The end to one of the worst freight markets in history may be closer than it appears

The trucking industry is asking, “How much longer is the market going to remain in a recession?” (Photo: Jim Allen/FreightWaves)

On March 31, 2022, FreightWaves declared that a freight recession was imminent. More than two years later, the freight market remains in one of its deepest and longest recessions in history.

Our original conclusion was derived from signals from FreightWaves SONAR. Its high-frequency datasets, which track freight supply and demand in real-time, indicated an imminent collapse. When FreightWaves first published the article, many were not only skeptical of the conclusion, they derided FreightWaves for the call. Even after the recession took hold, few would have guessed that the freight downturn would be as deep or as long as it has been.

As we enter the third year of the Great Freight Recession, the trucking industry asks, “How much longer is the market going to remain in a recession?”

We believe that we are now at the bottom of the market.
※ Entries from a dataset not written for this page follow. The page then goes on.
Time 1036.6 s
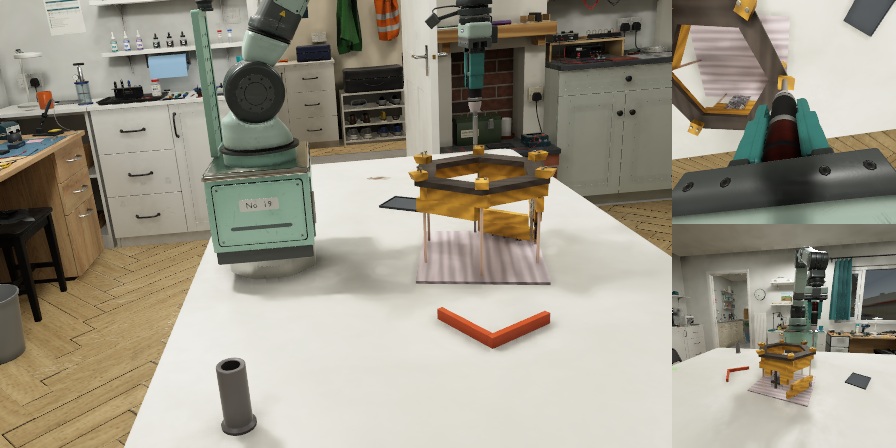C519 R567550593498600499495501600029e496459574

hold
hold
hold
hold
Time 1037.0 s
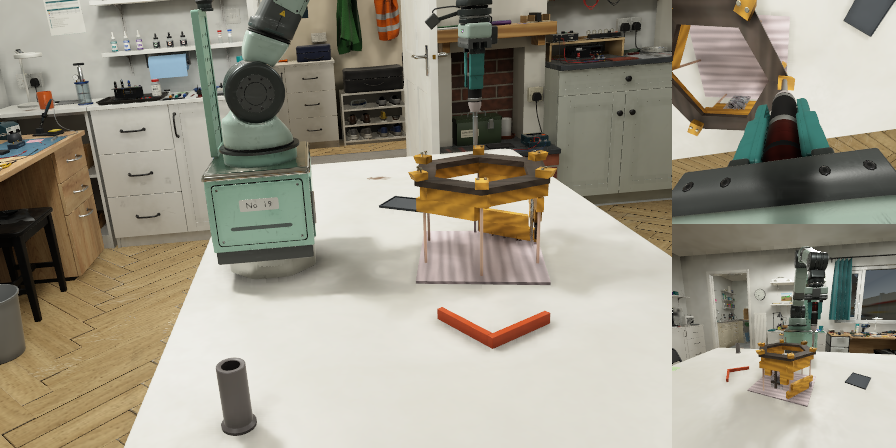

SONAR’s Outbound Tender Rejection Index, or OTRI, measures the percentage of truckload transactions rejected by carriers. OTRI indicates that conditions are better than they were a year ago, albeit not by much.

Tender rejections are a highly reliable indicator of the balance of supply and demand. The higher the rejection rate, the more load options a carrier has. The lower the rate, the fewer load options a carrier has. While some will look at the absolute value of tender rejections, we also look at them in the context of where they have been.

Tender rejections are currently at 3.95%, up from the 2024 low of 3.39 on March 26 and up substantially from 2.88% a year ago.

The Outbound Tender Rejection Index. To learn more about FreightWaves SONAR, click here.

We believe that tender rejections bottomed out in late March and have steadily increased throughout April, which is historically a soft month in freight. This indicates that the 2024 low is in the rearview mirror.


Contracted load accepted volumes, another SONAR index measuring contracted load demand, tell us that the market has grown since January 2023.

As of April 15, 2024, year-over-year contracted volumes are up 9%.

Contract accepted volumes are currently down 6% compared to April 2021, the peak of the COVID bull run.

Contract Load Accepted Volume. To learn more about FreightWaves SONAR, click here.

While a gap certainly exists between peak volumes and current volumes, the gap is narrowing. In the past year, contracted load accepted volumes have increased by 9%.

Contract Load Accepted Volume. To learn more about FreightWaves SONAR, click here.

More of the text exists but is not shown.